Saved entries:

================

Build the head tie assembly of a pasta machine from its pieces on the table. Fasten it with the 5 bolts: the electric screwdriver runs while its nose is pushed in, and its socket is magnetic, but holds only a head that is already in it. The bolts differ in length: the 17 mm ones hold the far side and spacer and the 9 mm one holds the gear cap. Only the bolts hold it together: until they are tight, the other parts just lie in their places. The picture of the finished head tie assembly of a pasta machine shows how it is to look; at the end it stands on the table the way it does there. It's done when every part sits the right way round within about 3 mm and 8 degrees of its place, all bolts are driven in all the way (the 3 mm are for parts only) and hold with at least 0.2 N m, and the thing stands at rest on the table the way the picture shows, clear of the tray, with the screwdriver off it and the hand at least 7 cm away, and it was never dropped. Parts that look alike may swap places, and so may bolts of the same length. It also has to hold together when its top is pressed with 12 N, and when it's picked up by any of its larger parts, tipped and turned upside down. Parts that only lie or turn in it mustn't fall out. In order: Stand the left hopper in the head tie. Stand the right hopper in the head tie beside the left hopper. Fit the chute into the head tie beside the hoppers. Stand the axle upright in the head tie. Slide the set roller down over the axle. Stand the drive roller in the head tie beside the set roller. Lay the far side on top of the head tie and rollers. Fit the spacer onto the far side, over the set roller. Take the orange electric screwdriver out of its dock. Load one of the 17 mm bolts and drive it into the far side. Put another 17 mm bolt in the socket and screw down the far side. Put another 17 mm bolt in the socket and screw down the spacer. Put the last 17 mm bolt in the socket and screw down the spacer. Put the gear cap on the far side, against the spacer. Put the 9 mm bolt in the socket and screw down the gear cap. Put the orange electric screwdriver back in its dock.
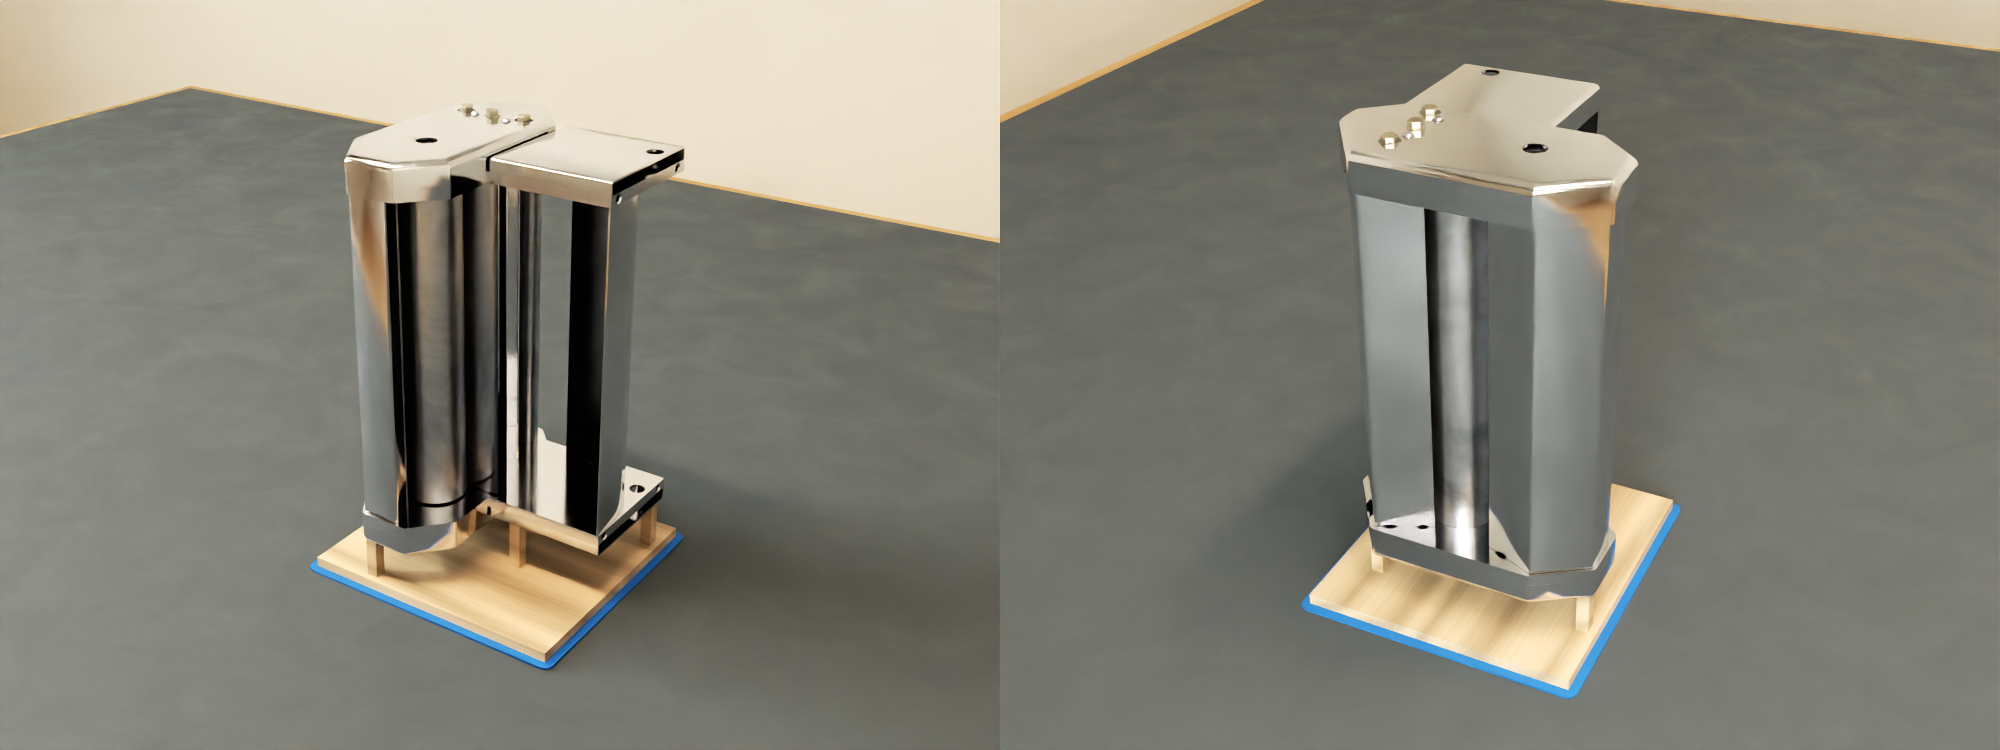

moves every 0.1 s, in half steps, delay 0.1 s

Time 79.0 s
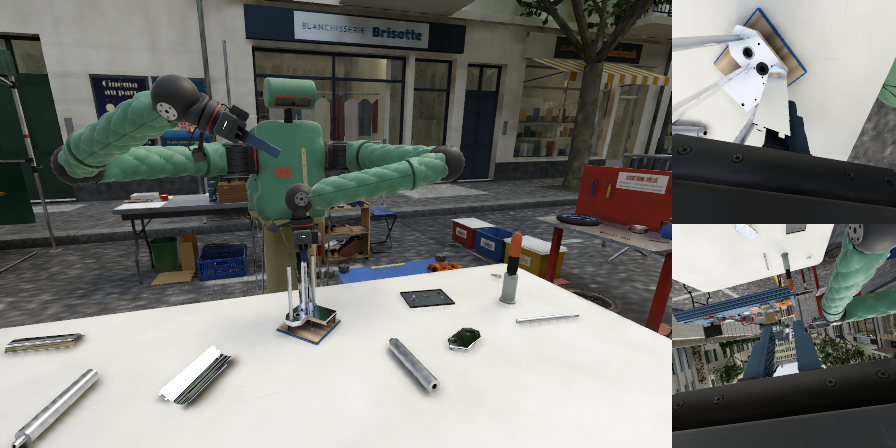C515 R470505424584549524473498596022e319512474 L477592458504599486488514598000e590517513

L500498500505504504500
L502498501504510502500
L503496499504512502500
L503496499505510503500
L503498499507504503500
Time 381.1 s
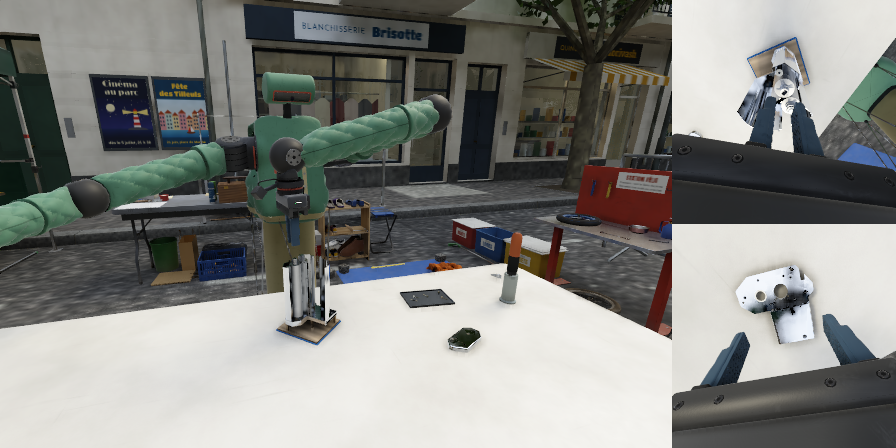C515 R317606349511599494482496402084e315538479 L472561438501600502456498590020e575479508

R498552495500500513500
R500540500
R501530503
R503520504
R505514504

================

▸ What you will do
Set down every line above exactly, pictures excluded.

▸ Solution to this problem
Build the head tie assembly of a pasta machine from its pieces on the table. Fasten it with the 5 bolts: the electric screwdriver runs while its nose is pushed in, and its socket is magnetic, but holds only a head that is already in it. The bolts differ in length: the 17 mm ones hold the far side and spacer and the 9 mm one holds the gear cap. Only the bolts hold it together: until they are tight, the other parts just lie in their places. The picture of the finished head tie assembly of a pasta machine shows how it is to look; at the end it stands on the table the way it does there. It's done when every part sits the right way round within about 3 mm and 8 degrees of its place, all bolts are driven in all the way (the 3 mm are for parts only) and hold with at least 0.2 N m, and the thing stands at rest on the table the way the picture shows, clear of the tray, with the screwdriver off it and the hand at least 7 cm away, and it was never dropped. Parts that look alike may swap places, and so may bolts of the same length. It also has to hold together when its top is pressed with 12 N, and when it's picked up by any of its larger parts, tipped and turned upside down. Parts that only lie or turn in it mustn't fall out. In order: Stand the left hopper in the head tie. Stand the right hopper in the head tie beside the left hopper. Fit the chute into the head tie beside the hoppers. Stand the axle upright in the head tie. Slide the set roller down over the axle. Stand the drive roller in the head tie beside the set roller. Lay the far side on top of the head tie and rollers. Fit the spacer onto the far side, over the set roller. Take the orange electric screwdriver out of its dock. Load one of the 17 mm bolts and drive it into the far side. Put another 17 mm bolt in the socket and screw down the far side. Put another 17 mm bolt in the socket and screw down the spacer. Put the last 17 mm bolt in the socket and screw down the spacer. Put the gear cap on the far side, against the spacer. Put the 9 mm bolt in the socket and screw down the gear cap. Put the orange electric screwdriver back in its dock.

moves every 0.1 s, in half steps, delay 0.1 s

Time 79.0 s
C515 R470505424584549524473498596022e319512474 L477592458504599486488514598000e590517513

L500498500505504504500
L502498501504510502500
L503496499504512502500
L503496499505510503500
L503498499507504503500
Time 381.1 s
C515 R317606349511599494482496402084e315538479 L472561438501600502456498590020e575479508

R498552495500500513500
R500540500
R501530503
R503520504
R505514504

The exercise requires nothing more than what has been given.